When publishing results, cite the appropriate pipeline. Citations are available in each nf-core repository's CITATIONS.md file (e.g., https://github.com/nf-core/rnaseq/blob/3.22.2/CITATIONS.md).

## Licenses

- **nf-core pipelines:** MIT License (https://nf-co.re/about)
- **Nextflow:** Apache License, Version 2.0 (https://www.nextflow.io/about-us.html)
- **NCBI SRA Toolkit:** Public Domain (https://github.com/ncbi/sra-tools/blob/master/LICENSE)

Overview

This skill runs nf-core bioinformatics pipelines (rnaseq, sarek, atacseq) on local FASTQs or public GEO/SRA datasets to produce gene expression, variant calling, or ATAC-seq results.

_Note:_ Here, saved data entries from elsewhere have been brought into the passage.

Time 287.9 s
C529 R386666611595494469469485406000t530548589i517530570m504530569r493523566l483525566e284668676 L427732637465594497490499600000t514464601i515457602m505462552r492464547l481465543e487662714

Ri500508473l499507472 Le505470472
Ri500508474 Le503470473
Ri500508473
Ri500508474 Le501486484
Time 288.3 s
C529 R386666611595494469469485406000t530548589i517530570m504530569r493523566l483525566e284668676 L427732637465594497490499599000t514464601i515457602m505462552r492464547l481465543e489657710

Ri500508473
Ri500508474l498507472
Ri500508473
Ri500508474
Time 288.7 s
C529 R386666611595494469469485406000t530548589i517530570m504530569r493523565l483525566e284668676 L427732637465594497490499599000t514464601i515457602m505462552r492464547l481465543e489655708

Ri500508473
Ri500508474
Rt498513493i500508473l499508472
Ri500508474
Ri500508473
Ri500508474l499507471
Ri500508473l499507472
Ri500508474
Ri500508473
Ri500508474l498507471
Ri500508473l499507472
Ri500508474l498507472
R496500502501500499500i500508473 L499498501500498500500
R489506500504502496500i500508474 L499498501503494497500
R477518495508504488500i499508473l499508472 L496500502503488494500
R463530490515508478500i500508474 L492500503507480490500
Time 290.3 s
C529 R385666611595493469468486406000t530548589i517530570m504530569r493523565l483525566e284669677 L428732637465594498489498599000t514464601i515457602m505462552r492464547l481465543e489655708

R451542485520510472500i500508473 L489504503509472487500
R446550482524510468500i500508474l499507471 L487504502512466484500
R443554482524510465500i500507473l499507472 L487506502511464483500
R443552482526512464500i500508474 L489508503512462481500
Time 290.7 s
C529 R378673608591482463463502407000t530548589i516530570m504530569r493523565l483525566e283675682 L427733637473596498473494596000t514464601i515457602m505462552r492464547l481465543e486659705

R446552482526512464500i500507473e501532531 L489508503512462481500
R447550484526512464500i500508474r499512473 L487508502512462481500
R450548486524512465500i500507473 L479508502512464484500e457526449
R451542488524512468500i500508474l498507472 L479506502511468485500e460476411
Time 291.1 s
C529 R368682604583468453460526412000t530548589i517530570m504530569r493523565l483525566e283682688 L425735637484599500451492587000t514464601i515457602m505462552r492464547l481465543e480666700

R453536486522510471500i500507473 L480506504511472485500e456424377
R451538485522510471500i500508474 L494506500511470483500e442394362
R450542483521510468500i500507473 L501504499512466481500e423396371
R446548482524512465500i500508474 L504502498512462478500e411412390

It guides users through data acquisition, environment validation, samplesheet creation, test runs, full execution, and output verification. The workflow is designed for bench scientists or researchers who need reproducible omics analyses without deep bioinformatics setup.

How this skill works

The skill inspects available FASTQ/BAM/CRAM files or fetches public study accessions (GSE/GSM/SRR), auto-detects data type, and generates validated samplesheets. It runs an environment checker, executes nf-core test profiles to confirm compatibility, and launches the selected pipeline with pinned versions using Nextflow and container profiles. Post-run checks locate key outputs (counts, VCFs, peaks) and provide simple commands to resume or troubleshoot failed runs.

When to use it

You have local FASTQs and need a reproducible RNA-seq, WGS/WES, or ATAC-seq analysis.
You want to reanalyze a public GEO/SRA study by GSE/GSM/SRR accessions.
You need automated samplesheet generation and validation for nf-core pipelines.
You need to run a quick test profile before large-scale analyses to validate the environment.
You require pinned pipeline versions and containerized execution (Docker/Singularity).

Best practices

Always run the environment checker and pass the test profile before processing real data.
Confirm genome reference and pipeline-specific options (aligner, variant caller, read length) with stakeholders before running.
Use the provided samplesheet generator and validator to avoid formatting or pairing errors.
Pin pipeline versions (-r) and use -resume for interrupted runs to save compute time.
Check multiqc reports and the .nextflow.log for the "Pipeline completed successfully" message to confirm completion.

Example use cases

Run nf-core/rnaseq on local paired-end FASTQs to produce gene counts and TPMs for differential expression.
Fetch a GEO study (GSE) and generate a samplesheet to reanalyze RNA-seq with star_salmon alignment.
Execute nf-core/sarek for somatic variant calling using tumor/normal pairs and produce VCFs for downstream annotation.
Process ATAC-seq samples with nf-core/atacseq to obtain MACS2 narrowPeak files and BigWig coverage tracks.
Validate environment on a small test dataset with the nf-core test profile before scaling to full dataset.

FAQ

What if the environment check fails?

Run the printed fix instructions: install Docker/Nextflow/Java or start the Docker daemon. Re-run the environment checker until all critical checks pass.

How do I resume a failed pipeline run?

Rerun the same nextflow command with the -resume flag and the same work/out directories to continue from the last successful checkpoint.